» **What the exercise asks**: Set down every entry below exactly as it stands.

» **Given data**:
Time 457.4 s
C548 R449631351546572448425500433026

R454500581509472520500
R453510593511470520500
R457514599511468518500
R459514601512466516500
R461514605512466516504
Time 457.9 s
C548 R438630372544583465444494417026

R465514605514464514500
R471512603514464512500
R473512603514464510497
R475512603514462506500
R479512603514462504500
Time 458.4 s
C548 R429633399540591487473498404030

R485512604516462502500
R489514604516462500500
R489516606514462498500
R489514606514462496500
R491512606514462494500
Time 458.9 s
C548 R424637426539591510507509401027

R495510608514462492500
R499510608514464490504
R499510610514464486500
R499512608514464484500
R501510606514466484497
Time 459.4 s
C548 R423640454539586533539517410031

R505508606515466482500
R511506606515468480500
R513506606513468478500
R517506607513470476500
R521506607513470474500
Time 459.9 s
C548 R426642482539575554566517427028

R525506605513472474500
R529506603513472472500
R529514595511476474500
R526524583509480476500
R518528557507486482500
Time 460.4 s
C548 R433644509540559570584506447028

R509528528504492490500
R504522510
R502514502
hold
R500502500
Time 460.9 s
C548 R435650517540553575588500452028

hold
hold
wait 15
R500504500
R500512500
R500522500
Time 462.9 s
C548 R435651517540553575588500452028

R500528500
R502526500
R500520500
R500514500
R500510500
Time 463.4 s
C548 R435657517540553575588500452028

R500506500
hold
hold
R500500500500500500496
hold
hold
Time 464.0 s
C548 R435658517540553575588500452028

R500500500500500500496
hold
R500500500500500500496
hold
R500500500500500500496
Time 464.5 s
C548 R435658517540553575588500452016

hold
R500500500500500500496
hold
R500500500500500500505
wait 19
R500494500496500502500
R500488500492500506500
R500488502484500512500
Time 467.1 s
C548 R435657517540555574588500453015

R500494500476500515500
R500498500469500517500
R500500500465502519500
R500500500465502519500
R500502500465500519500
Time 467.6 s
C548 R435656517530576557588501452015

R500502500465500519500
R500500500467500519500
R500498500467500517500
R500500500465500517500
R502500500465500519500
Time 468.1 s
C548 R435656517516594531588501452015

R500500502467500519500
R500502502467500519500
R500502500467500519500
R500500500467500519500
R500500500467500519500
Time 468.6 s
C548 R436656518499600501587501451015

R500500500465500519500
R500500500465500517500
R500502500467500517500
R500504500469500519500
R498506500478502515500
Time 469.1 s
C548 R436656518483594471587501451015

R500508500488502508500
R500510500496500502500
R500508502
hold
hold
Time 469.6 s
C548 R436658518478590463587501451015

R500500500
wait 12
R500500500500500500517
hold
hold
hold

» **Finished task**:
Time 457.4 s
C548 R449631351546572448425500433026

R454500581509472520500
R453510593511470520500
R457514599511468518500
R459514601512466516500
R461514605512466516504
Time 457.9 s
C548 R438630372544583465444494417026

R465514605514464514500
R471512603514464512500
R473512603514464510497
R475512603514462506500
R479512603514462504500
Time 458.4 s
C548 R429633399540591487473498404030

R485512604516462502500
R489514604516462500500
R489516606514462498500
R489514606514462496500
R491512606514462494500
Time 458.9 s
C548 R424637426539591510507509401027

R495510608514462492500
R499510608514464490504
R499510610514464486500
R499512608514464484500
R501510606514466484497
Time 459.4 s
C548 R423640454539586533539517410031

R505508606515466482500
R511506606515468480500
R513506606513468478500
R517506607513470476500
R521506607513470474500
Time 459.9 s
C548 R426642482539575554566517427028

R525506605513472474500
R529506603513472472500
R529514595511476474500
R526524583509480476500
R518528557507486482500
Time 460.4 s
C548 R433644509540559570584506447028

R509528528504492490500
R504522510
R502514502
hold
R500502500
Time 460.9 s
C548 R435650517540553575588500452028

hold
hold
wait 15
R500504500
R500512500
R500522500
Time 462.9 s
C548 R435651517540553575588500452028

R500528500
R502526500
R500520500
R500514500
R500510500
Time 463.4 s
C548 R435657517540553575588500452028

R500506500
hold
hold
R500500500500500500496
hold
hold
Time 464.0 s
C548 R435658517540553575588500452028

R500500500500500500496
hold
R500500500500500500496
hold
R500500500500500500496
Time 464.5 s
C548 R435658517540553575588500452016

hold
R500500500500500500496
hold
R500500500500500500505
wait 19
R500494500496500502500
R500488500492500506500
R500488502484500512500
Time 467.1 s
C548 R435657517540555574588500453015

R500494500476500515500
R500498500469500517500
R500500500465502519500
R500500500465502519500
R500502500465500519500
Time 467.6 s
C548 R435656517530576557588501452015

R500502500465500519500
R500500500467500519500
R500498500467500517500
R500500500465500517500
R502500500465500519500
Time 468.1 s
C548 R435656517516594531588501452015

R500500502467500519500
R500502502467500519500
R500502500467500519500
R500500500467500519500
R500500500467500519500
Time 468.6 s
C548 R436656518499600501587501451015

R500500500465500519500
R500500500465500517500
R500502500467500517500
R500504500469500519500
R498506500478502515500
Time 469.1 s
C548 R436656518483594471587501451015

R500508500488502508500
R500510500496500502500
R500508502
hold
hold
Time 469.6 s
C548 R436658518478590463587501451015

R500500500
wait 12
R500500500500500500517
hold
hold
hold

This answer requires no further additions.